By JOHN T. WARD
Some 40 teens from Rumson and Fair Haven, and a pair of Rumson homeowners, are facing charges following a police raid on a house party Saturday night, Rumson police said Monday.
The raid followed a police officer’s discovery of an “extremely intoxicated” female juvenile in the area of Bellevue Avenue and Rumson Road at 9:54 p.m., said Chief Richard Tobias.
Further investigation led police to a house at 60 Bellevue, where underage consumption of alcohol was occurring, Tobias said.
The homeowners were present, and were charged with maintaining a nuisance, a disorderly person’s offense, and were scheduled to appear in municipal court on May 9, he said.
Tobias, and a press release he issued, did not identify the homeowners. But Mayor John Ekdahl confirmed that the couple identified in property records as owning the home, Adam and Roslyn Bryan, were charged.
With help from Fair Haven police, “approximately 40” juveniles were taken into custody and released to their parents, with possible charges pending, Tobias said.
Among those already charged is the teen who was alleged to have been drunk in the street. She faces a disorderly persons charge.
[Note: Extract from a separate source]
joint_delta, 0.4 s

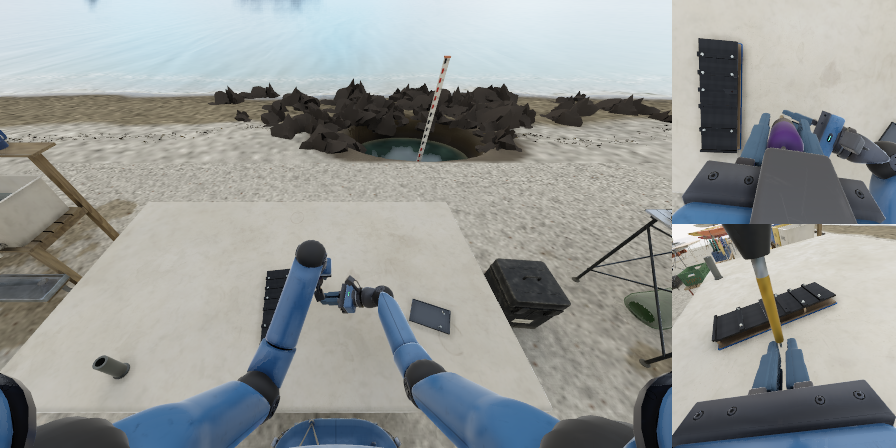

Lieutenant Scott Paterson, who made the initial arrest, is determining which other juveniles to charge, Tobias said.
Ekdahl said the arrests come just as Fair Haven and Rumson are ramping up an anti-drug, anti-alcohol abuse alliance at Rumson-Fair Haven Regional High.
The program, in development for several months and called the Municipal Alliance to Prevent Alcohol and Drug Abuse, is scheduled to put a program officer in the school on a part-time basis to educate students and parents about the dangers of substance abuse.
The program came about, Ekdahl said, after an anonymous survey of R-FH students found that more than 50 percent of all students had used illegal drugs or alcohol, and more than 90 percent of seniors had.
The results suggested that an in-school Drug Abuse Resistance Education (D.A.R.E.) program aimed at students as young as fifth-graders “is not having a great impact,” Ekdahl said.
Now, it’s time for the two towns to “crack down hard” on parents who allow kids to drink, Ekdahl said.
Such parties, said Tobias, “happen on occasion, and the town is reacting to that.”